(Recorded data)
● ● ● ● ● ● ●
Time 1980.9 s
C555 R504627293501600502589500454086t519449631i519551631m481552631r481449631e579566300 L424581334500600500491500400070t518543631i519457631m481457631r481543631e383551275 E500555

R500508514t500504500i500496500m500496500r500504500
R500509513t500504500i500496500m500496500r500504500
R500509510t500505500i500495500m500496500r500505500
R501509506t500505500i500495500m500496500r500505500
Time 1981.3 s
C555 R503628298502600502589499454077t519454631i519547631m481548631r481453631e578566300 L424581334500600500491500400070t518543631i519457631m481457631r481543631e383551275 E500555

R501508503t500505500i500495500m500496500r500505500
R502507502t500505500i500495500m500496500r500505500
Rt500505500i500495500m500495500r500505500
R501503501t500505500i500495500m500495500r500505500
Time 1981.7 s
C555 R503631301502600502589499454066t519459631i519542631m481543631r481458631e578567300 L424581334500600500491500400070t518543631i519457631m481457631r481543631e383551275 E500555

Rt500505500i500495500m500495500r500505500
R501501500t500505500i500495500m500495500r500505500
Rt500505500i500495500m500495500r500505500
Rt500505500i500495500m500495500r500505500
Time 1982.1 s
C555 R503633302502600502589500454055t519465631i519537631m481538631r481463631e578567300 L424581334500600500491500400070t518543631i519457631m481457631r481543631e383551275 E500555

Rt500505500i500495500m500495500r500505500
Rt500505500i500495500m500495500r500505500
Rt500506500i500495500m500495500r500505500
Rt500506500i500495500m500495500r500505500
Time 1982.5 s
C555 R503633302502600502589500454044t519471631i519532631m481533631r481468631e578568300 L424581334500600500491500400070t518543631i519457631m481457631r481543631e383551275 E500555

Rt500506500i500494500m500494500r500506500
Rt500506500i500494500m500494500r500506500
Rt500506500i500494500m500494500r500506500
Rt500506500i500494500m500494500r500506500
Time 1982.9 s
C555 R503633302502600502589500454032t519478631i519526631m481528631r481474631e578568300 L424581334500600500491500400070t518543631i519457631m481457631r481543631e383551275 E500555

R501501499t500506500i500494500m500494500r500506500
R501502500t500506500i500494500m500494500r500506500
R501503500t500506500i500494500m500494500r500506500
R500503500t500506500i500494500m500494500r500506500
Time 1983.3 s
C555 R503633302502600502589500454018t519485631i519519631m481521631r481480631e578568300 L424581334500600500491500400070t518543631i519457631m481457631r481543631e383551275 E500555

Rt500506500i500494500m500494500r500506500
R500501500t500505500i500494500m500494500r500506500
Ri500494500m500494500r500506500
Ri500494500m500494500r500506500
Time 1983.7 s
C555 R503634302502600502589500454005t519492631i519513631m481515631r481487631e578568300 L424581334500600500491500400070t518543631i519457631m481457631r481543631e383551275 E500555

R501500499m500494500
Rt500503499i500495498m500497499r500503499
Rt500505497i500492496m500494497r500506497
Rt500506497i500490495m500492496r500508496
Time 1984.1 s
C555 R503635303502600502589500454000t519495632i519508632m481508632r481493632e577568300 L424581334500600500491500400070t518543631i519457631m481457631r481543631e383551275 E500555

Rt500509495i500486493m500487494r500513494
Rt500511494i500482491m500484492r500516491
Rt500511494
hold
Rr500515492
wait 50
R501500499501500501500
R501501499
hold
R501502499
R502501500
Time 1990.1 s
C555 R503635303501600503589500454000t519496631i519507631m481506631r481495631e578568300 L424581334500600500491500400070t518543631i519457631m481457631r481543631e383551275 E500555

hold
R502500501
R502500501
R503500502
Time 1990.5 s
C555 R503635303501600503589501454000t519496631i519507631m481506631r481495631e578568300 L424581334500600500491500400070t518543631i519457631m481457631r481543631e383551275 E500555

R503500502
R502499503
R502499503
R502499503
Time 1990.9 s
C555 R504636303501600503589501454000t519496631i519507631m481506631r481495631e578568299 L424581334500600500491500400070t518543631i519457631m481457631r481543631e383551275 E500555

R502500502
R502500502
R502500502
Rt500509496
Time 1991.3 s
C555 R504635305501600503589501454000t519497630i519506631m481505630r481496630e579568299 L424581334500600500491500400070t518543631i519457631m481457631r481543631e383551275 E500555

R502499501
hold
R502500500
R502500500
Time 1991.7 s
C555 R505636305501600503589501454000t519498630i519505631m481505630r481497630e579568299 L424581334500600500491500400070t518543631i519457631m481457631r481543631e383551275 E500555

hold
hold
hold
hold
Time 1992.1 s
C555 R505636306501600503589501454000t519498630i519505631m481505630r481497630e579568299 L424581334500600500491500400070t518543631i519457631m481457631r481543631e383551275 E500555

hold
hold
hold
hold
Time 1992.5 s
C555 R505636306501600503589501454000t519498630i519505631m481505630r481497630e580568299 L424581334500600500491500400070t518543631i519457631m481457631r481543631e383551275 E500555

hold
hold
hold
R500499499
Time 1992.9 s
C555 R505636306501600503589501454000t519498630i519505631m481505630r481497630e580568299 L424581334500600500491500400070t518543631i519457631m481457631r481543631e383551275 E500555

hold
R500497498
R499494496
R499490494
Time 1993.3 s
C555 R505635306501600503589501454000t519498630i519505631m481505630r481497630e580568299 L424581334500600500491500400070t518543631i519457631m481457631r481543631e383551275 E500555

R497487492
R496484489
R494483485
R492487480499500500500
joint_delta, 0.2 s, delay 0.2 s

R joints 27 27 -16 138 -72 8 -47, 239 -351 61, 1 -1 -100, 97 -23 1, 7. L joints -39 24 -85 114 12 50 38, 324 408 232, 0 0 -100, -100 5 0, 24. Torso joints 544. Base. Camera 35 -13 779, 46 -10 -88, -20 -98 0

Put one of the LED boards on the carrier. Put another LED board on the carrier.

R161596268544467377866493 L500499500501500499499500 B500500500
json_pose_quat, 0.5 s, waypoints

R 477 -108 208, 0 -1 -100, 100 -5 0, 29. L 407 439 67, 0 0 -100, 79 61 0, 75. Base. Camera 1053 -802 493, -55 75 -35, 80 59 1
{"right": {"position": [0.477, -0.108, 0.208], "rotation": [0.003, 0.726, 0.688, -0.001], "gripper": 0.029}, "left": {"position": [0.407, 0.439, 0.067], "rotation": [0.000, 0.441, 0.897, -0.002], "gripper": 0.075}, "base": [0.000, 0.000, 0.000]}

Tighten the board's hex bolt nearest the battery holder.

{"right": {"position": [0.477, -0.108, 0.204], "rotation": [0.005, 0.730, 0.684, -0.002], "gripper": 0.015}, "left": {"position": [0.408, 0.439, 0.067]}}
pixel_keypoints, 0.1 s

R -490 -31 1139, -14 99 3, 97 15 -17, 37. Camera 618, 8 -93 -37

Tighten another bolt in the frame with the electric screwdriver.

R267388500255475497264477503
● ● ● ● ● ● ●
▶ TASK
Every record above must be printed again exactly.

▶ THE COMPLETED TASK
Time 1980.9 s
C555 R504627293501600502589500454086t519449631i519551631m481552631r481449631e579566300 L424581334500600500491500400070t518543631i519457631m481457631r481543631e383551275 E500555

R500508514t500504500i500496500m500496500r500504500
R500509513t500504500i500496500m500496500r500504500
R500509510t500505500i500495500m500496500r500505500
R501509506t500505500i500495500m500496500r500505500
Time 1981.3 s
C555 R503628298502600502589499454077t519454631i519547631m481548631r481453631e578566300 L424581334500600500491500400070t518543631i519457631m481457631r481543631e383551275 E500555

R501508503t500505500i500495500m500496500r500505500
R502507502t500505500i500495500m500496500r500505500
Rt500505500i500495500m500495500r500505500
R501503501t500505500i500495500m500495500r500505500
Time 1981.7 s
C555 R503631301502600502589499454066t519459631i519542631m481543631r481458631e578567300 L424581334500600500491500400070t518543631i519457631m481457631r481543631e383551275 E500555

Rt500505500i500495500m500495500r500505500
R501501500t500505500i500495500m500495500r500505500
Rt500505500i500495500m500495500r500505500
Rt500505500i500495500m500495500r500505500
Time 1982.1 s
C555 R503633302502600502589500454055t519465631i519537631m481538631r481463631e578567300 L424581334500600500491500400070t518543631i519457631m481457631r481543631e383551275 E500555

Rt500505500i500495500m500495500r500505500
Rt500505500i500495500m500495500r500505500
Rt500506500i500495500m500495500r500505500
Rt500506500i500495500m500495500r500505500
Time 1982.5 s
C555 R503633302502600502589500454044t519471631i519532631m481533631r481468631e578568300 L424581334500600500491500400070t518543631i519457631m481457631r481543631e383551275 E500555

Rt500506500i500494500m500494500r500506500
Rt500506500i500494500m500494500r500506500
Rt500506500i500494500m500494500r500506500
Rt500506500i500494500m500494500r500506500
Time 1982.9 s
C555 R503633302502600502589500454032t519478631i519526631m481528631r481474631e578568300 L424581334500600500491500400070t518543631i519457631m481457631r481543631e383551275 E500555

R501501499t500506500i500494500m500494500r500506500
R501502500t500506500i500494500m500494500r500506500
R501503500t500506500i500494500m500494500r500506500
R500503500t500506500i500494500m500494500r500506500
Time 1983.3 s
C555 R503633302502600502589500454018t519485631i519519631m481521631r481480631e578568300 L424581334500600500491500400070t518543631i519457631m481457631r481543631e383551275 E500555

Rt500506500i500494500m500494500r500506500
R500501500t500505500i500494500m500494500r500506500
Ri500494500m500494500r500506500
Ri500494500m500494500r500506500
Time 1983.7 s
C555 R503634302502600502589500454005t519492631i519513631m481515631r481487631e578568300 L424581334500600500491500400070t518543631i519457631m481457631r481543631e383551275 E500555

R501500499m500494500
Rt500503499i500495498m500497499r500503499
Rt500505497i500492496m500494497r500506497
Rt500506497i500490495m500492496r500508496
Time 1984.1 s
C555 R503635303502600502589500454000t519495632i519508632m481508632r481493632e577568300 L424581334500600500491500400070t518543631i519457631m481457631r481543631e383551275 E500555

Rt500509495i500486493m500487494r500513494
Rt500511494i500482491m500484492r500516491
Rt500511494
hold
Rr500515492
wait 50
R501500499501500501500
R501501499
hold
R501502499
R502501500
Time 1990.1 s
C555 R503635303501600503589500454000t519496631i519507631m481506631r481495631e578568300 L424581334500600500491500400070t518543631i519457631m481457631r481543631e383551275 E500555

hold
R502500501
R502500501
R503500502
Time 1990.5 s
C555 R503635303501600503589501454000t519496631i519507631m481506631r481495631e578568300 L424581334500600500491500400070t518543631i519457631m481457631r481543631e383551275 E500555

R503500502
R502499503
R502499503
R502499503
Time 1990.9 s
C555 R504636303501600503589501454000t519496631i519507631m481506631r481495631e578568299 L424581334500600500491500400070t518543631i519457631m481457631r481543631e383551275 E500555

R502500502
R502500502
R502500502
Rt500509496
Time 1991.3 s
C555 R504635305501600503589501454000t519497630i519506631m481505630r481496630e579568299 L424581334500600500491500400070t518543631i519457631m481457631r481543631e383551275 E500555

R502499501
hold
R502500500
R502500500
Time 1991.7 s
C555 R505636305501600503589501454000t519498630i519505631m481505630r481497630e579568299 L424581334500600500491500400070t518543631i519457631m481457631r481543631e383551275 E500555

hold
hold
hold
hold
Time 1992.1 s
C555 R505636306501600503589501454000t519498630i519505631m481505630r481497630e579568299 L424581334500600500491500400070t518543631i519457631m481457631r481543631e383551275 E500555

hold
hold
hold
hold
Time 1992.5 s
C555 R505636306501600503589501454000t519498630i519505631m481505630r481497630e580568299 L424581334500600500491500400070t518543631i519457631m481457631r481543631e383551275 E500555

hold
hold
hold
R500499499
Time 1992.9 s
C555 R505636306501600503589501454000t519498630i519505631m481505630r481497630e580568299 L424581334500600500491500400070t518543631i519457631m481457631r481543631e383551275 E500555

hold
R500497498
R499494496
R499490494
Time 1993.3 s
C555 R505635306501600503589501454000t519498630i519505631m481505630r481497630e580568299 L424581334500600500491500400070t518543631i519457631m481457631r481543631e383551275 E500555

R497487492
R496484489
R494483485
R492487480499500500500
joint_delta, 0.2 s, delay 0.2 s

R joints 27 27 -16 138 -72 8 -47, 239 -351 61, 1 -1 -100, 97 -23 1, 7. L joints -39 24 -85 114 12 50 38, 324 408 232, 0 0 -100, -100 5 0, 24. Torso joints 544. Base. Camera 35 -13 779, 46 -10 -88, -20 -98 0

Put one of the LED boards on the carrier. Put another LED board on the carrier.

R161596268544467377866493 L500499500501500499499500 B500500500
json_pose_quat, 0.5 s, waypoints

R 477 -108 208, 0 -1 -100, 100 -5 0, 29. L 407 439 67, 0 0 -100, 79 61 0, 75. Base. Camera 1053 -802 493, -55 75 -35, 80 59 1
{"right": {"position": [0.477, -0.108, 0.208], "rotation": [0.003, 0.726, 0.688, -0.001], "gripper": 0.029}, "left": {"position": [0.407, 0.439, 0.067], "rotation": [0.000, 0.441, 0.897, -0.002], "gripper": 0.075}, "base": [0.000, 0.000, 0.000]}

Tighten the board's hex bolt nearest the battery holder.

{"right": {"position": [0.477, -0.108, 0.204], "rotation": [0.005, 0.730, 0.684, -0.002], "gripper": 0.015}, "left": {"position": [0.408, 0.439, 0.067]}}
pixel_keypoints, 0.1 s

R -490 -31 1139, -14 99 3, 97 15 -17, 37. Camera 618, 8 -93 -37

Tighten another bolt in the frame with the electric screwdriver.

R267388500255475497264477503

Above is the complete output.